Fanny Mendelssohn Bartholdy
„Ich muß in diesen Br. hinein und sollt es in die Quere sein!“ – Du, der Du so allerliebst mit Nereiden, Tritonen, Wellen und Winden zu sprechen weißt, hast Du denn gar keine Beschwörungsformel gegen die Nebel in ihrem Geleite? Ich lebe heute (Jahrstag des Dürerfests) nur auf der See; alle meine Wünsche Gedanken und Empfindungen knüpfen sich an das weißöhrige Albion. Wie lieb ich Klingem., der sich so für Dich intereßirt, und Dir die englische Krankheit möglichst erleichtern wird. God bless him! Miethe Dir, geliebter Junge! nur gleich ein piano, und laß Dir, trotz der Theurung nichts abgehen. Ich würde mirs ja absparen um Dir ein Vergnügen zu gewähren. – Was die gestrige Aufführung betrift, so war sie für die Hörer sehr gut, und nur die Mitwirkenden konnten fühlen, daß der Geist etwas gewichen sei. Besonders gilt das aber vom 2. Theil, der bei weitem schlechter ging. Zelt. s Gesicht war ungemein ängstlich, zuweilen schlug er mit Wuth auf, übrigens hatte das piano die v. Dir gewählte Stellung. Für mich fehlte dem Ganzen ein gewißer Schmelz der Vollendung, die Ruhe und Sicherheit die unter Dir die Musik leicht erscheinen ließ, gestern klang sie schwer, hie und da holprich. Sonst glich es einer trefflich gehenden Uhr, bei der man kein Klappern bemerkt, gestern war das Räderwerk hör- und fühlbar.
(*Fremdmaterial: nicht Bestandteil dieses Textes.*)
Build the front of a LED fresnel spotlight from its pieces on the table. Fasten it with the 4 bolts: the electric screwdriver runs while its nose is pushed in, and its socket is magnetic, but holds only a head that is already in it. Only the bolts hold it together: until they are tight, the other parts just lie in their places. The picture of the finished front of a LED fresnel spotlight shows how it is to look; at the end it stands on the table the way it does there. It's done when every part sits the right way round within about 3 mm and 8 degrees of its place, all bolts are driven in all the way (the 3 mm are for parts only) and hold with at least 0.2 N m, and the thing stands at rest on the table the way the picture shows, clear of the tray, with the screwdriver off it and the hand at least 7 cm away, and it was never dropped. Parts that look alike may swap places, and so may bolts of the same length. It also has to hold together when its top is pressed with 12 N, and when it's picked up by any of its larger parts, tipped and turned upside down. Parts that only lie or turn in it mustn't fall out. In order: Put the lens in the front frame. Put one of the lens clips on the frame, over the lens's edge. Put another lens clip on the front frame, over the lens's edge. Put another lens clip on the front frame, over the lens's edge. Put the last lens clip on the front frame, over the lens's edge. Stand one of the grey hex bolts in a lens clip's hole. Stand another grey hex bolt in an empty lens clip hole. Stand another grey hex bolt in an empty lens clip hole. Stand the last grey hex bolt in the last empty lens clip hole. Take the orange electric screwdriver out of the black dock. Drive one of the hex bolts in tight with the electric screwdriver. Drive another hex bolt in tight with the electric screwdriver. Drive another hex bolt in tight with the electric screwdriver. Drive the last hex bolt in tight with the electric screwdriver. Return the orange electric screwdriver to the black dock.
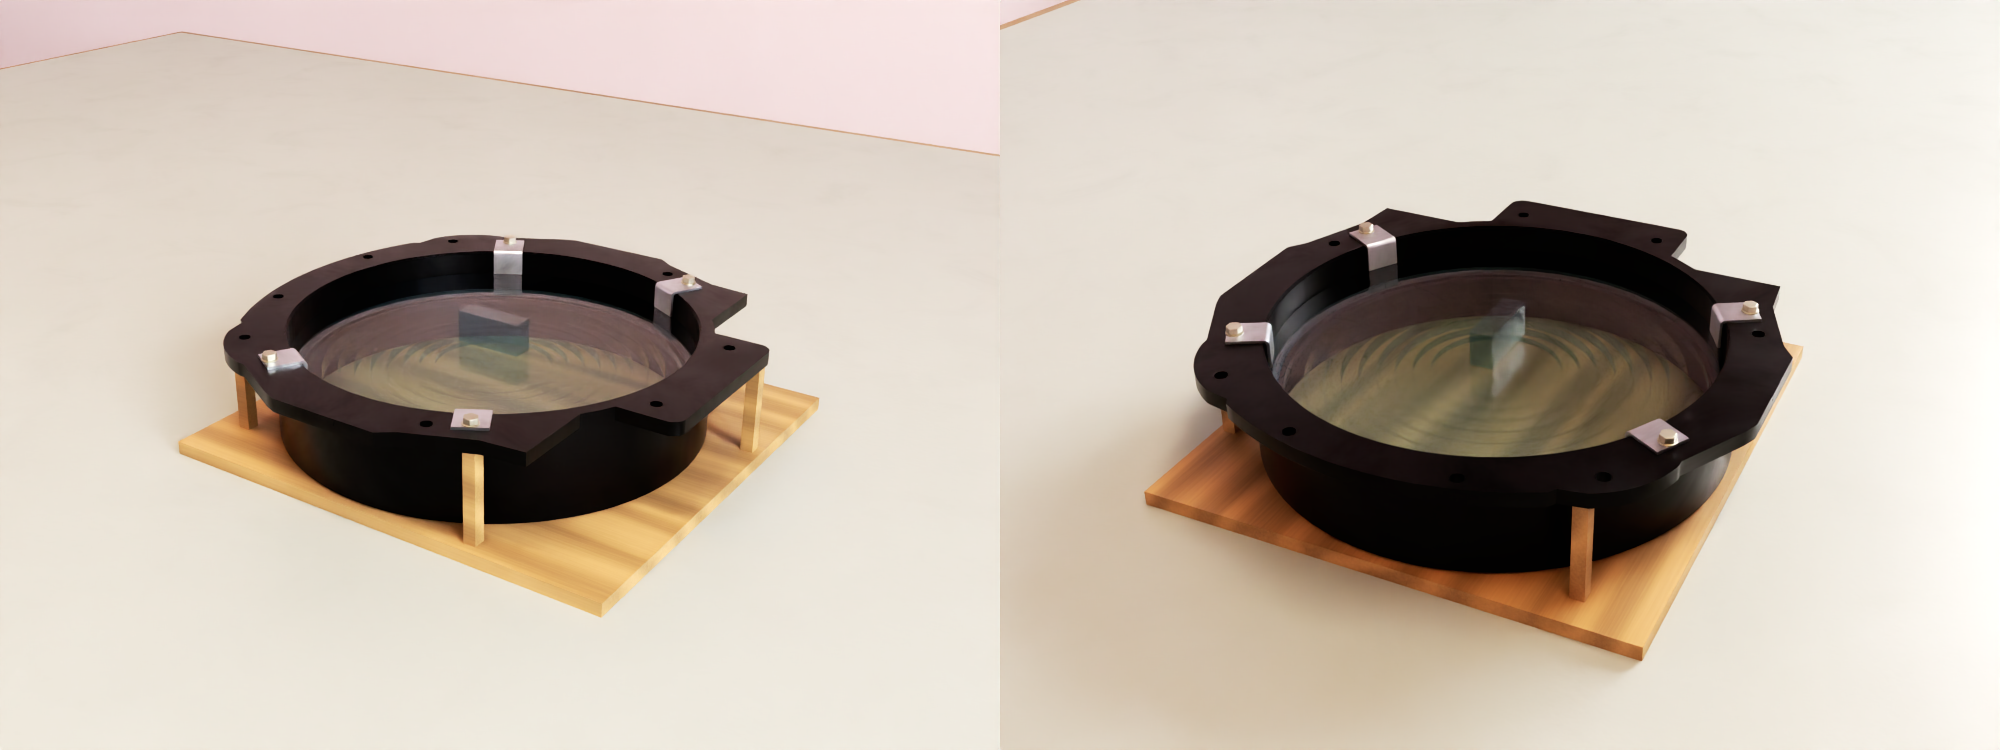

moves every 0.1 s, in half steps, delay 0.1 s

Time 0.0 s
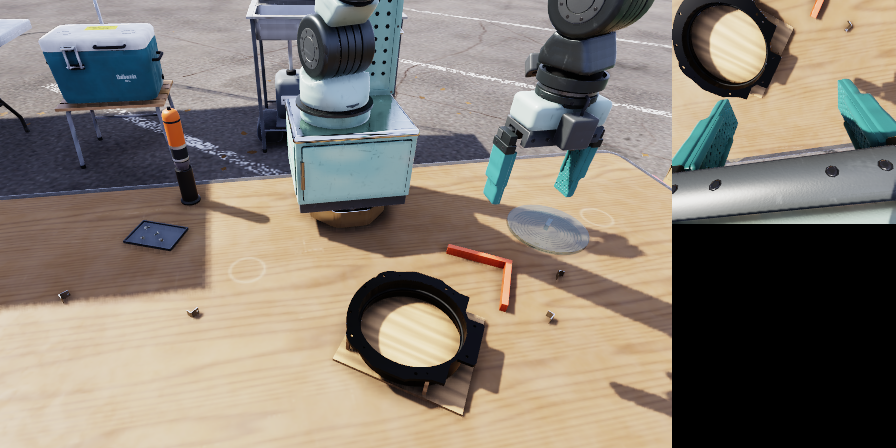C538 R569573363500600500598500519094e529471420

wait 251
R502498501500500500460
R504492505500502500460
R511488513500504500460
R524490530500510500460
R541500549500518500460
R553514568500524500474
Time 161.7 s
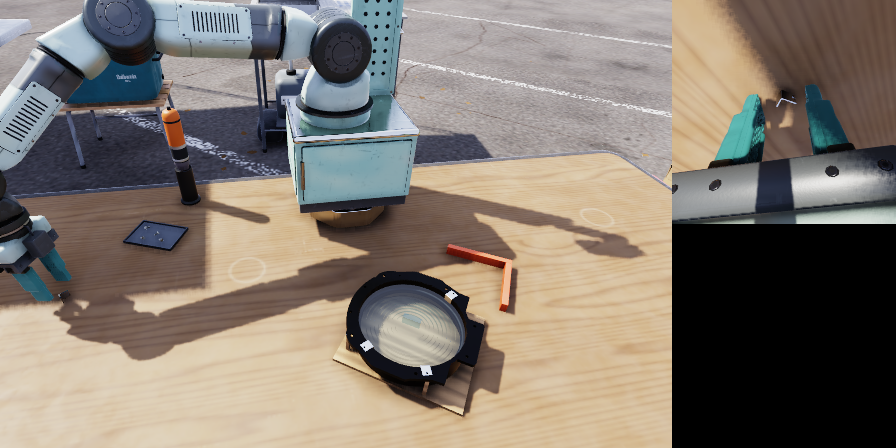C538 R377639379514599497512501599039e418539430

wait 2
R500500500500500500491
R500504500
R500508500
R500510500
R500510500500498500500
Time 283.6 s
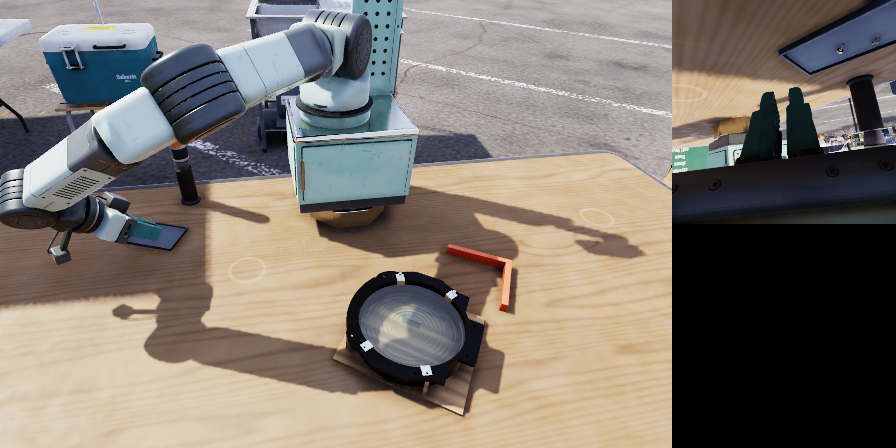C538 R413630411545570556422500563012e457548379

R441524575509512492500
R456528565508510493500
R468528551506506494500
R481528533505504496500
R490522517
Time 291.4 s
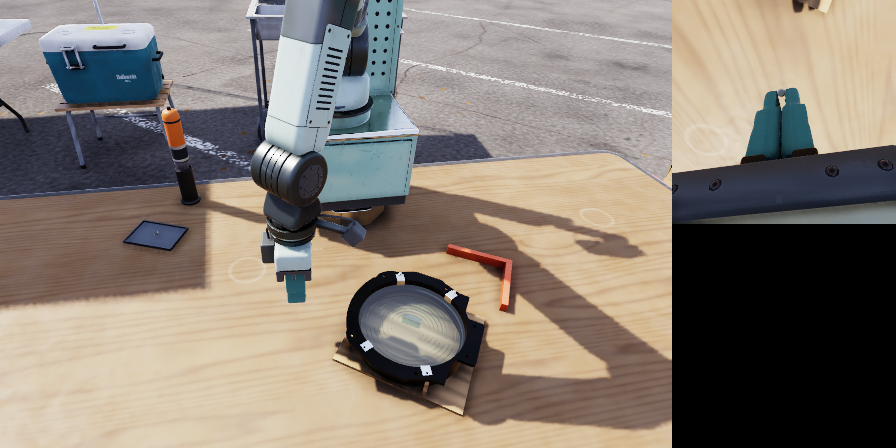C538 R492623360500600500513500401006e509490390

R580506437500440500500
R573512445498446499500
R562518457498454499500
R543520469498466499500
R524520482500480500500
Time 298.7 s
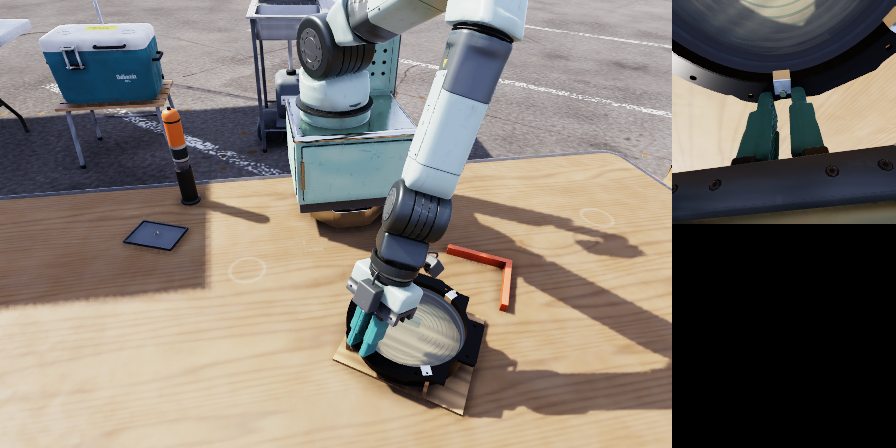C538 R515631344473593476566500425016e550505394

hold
Kurz, das Publikum dumm wie immer, hat wenig gemerkt, aber Chor und Orchester dachten stark an Dich, und unter den Hörern Eine für die ich stehen kann. – – Bader weigert sich fortwährend, Spon. zu singen (Alcidor ist wieder eingesetzt und abgesagt worden) ; Rellstab wollte dies in mehrere journäle setzen laßen. Sp. bat Heinrich es zu vermitteln, dieser bewirkte eine Zusammenkunft beider: darin frug Sp. woher Rellst. Bad. s Weigerung kenne, worauf dieser Heinr. angab; nun ist Sp. auf letztern wüthend. Ist das nicht eine schöne Klatschgeschichte? Die MilderX
Lea Mendelssohn Bartholdy
Du wirst hoffentlich beim Empfange dieses Briefes gesund in London sein und alles so gefunden haben wie Du’s wünschest. Von der Passion hast Du den treusten Bericht; wir haben es uns sauer werden lassen, nun helfe uns der Himmel über die Himmelfahrt. Himmel! Grüße Klingemann und vergiß Dein Versprechen nicht mir bei Gelegenheit zu schreiben. Adieu
ER. Eduard Rietz
Noch eins: Dein Ottett lasse ich ausschreiben, willst Du auch das Doppelconcert as dur ausgeschrieben haben, so erbitte ich mir umgehend Ordre darüber, so lange warte ich damit. Tausend Grüße von Mosevius, der eben hier war, von Breslau zur Passion gekommen ist, mit 3 andern Breslauern die denselben Zweck hatten, und vortrefflich gehört hat. Er brachte mir ein niedliches Briefchen v. Frank. Adieu, o Mensch. Nächstens ein Mehreres. Dies Blatt denke ich, haben wir beschrieben als sollte es auf die engl. Post.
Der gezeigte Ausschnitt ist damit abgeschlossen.